GENEVA (Reuters) – Emerging power Brazil downplayed yesterday a cooling of its relations with the United States following a disagreement on diplomacy towards Iran, but said the incident suggested reform of global institutions would be tough.
Foreign Minister Celso Amorim said opposition from big powers to a joint Brazilian-Turkish mediation effort on the Iranian nuclear dispute suggested they would resist changes to the global order, such as reform of the UN Security Council.
Speaking to reporters at a conference in Geneva of the transatlantic International Institute for Strategic Studies think tank, Amorim said the United States and Brazil had disagreed only on tactics on Iran, not on fundamental strategy.
“I don’t see any problem between President Lula and President Obama,” he said, referring to President Luiz Inacio Lula da Silva and Barack Obama.
“We have to be mature people and we have to understand that people, especially mature people who agree with the same objectives… can disagree on tactics.”
Brazilian officials have complained in private that their good-faith efforts to revive a stalled nuclear fuel swap agreement in May were swiftly brushed aside with little regard for Brazil’s status as an emerging power.
Brazil and Turkey later voted against a new round of UN sanctions against Iran aimed at persuading Tehran to halt atom work that the West suspects is intended to develop a nuclear weapon. Iran denies it seeks such a weapon.
Amorim said he agreed with a statement at the conference by US Deputy Secretary of State Jim Steinberg that Washington’s differences with the mediation attempt were to do with tactics and did not signal a divergence of interests or goals.
But in a debate on the growing global role of emerging powers such as Brazil, the minister told delegates that the dispute “shows how resistant major powers will be to changes (in the power balance in global institutions), it shows how difficult it will be to change the Security Council.”

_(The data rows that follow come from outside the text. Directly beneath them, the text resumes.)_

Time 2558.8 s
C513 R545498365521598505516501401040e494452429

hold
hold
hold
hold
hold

“But reform will come to the Council one day, one way or another.”
India and Brazil, along with Japan and Germany, are seeking a seat on the UN Security Council, which they say now reflects an outdated post-World War Two global order. But a lack of consensus among current council members has stalled reforms. The United States wants Japan in the council, but China objects.

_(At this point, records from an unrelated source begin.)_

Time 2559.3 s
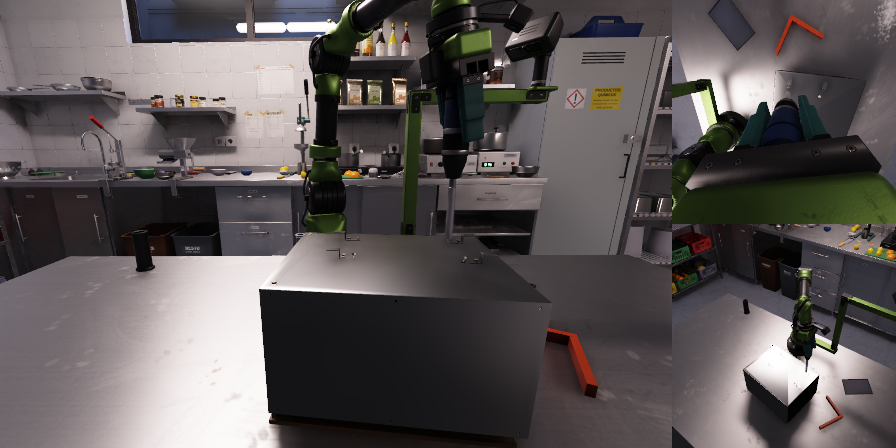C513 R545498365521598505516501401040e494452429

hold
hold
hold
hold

The so-called BRIC countries of Brazil, India, Russia and China, want more representation in the World Bank and the International Monetary Fund.
Steinberg told the conference Washington welcomed the growing role of the BRICs and other powers such as Turkey and South Africa, but that constant dialogue with Washington was needed to overcome differences.
“We do not see their rise as an inherent threat to our interests, but we recognise that cooperation will not come automatically and that we will inevitably face issues on which our interests diverge,” he said.
Washington had a “keen sense” of a need for reform of the Security Council, the world’s top security decision-making body, but a consensus did not yet exist about how best to change so as to sustain its effectiveness and improve its legitimacy.
“Because of the importance of the Council to us in dealing with issues such as Iran and North Korea, it’s not something we will change lightly,” he said.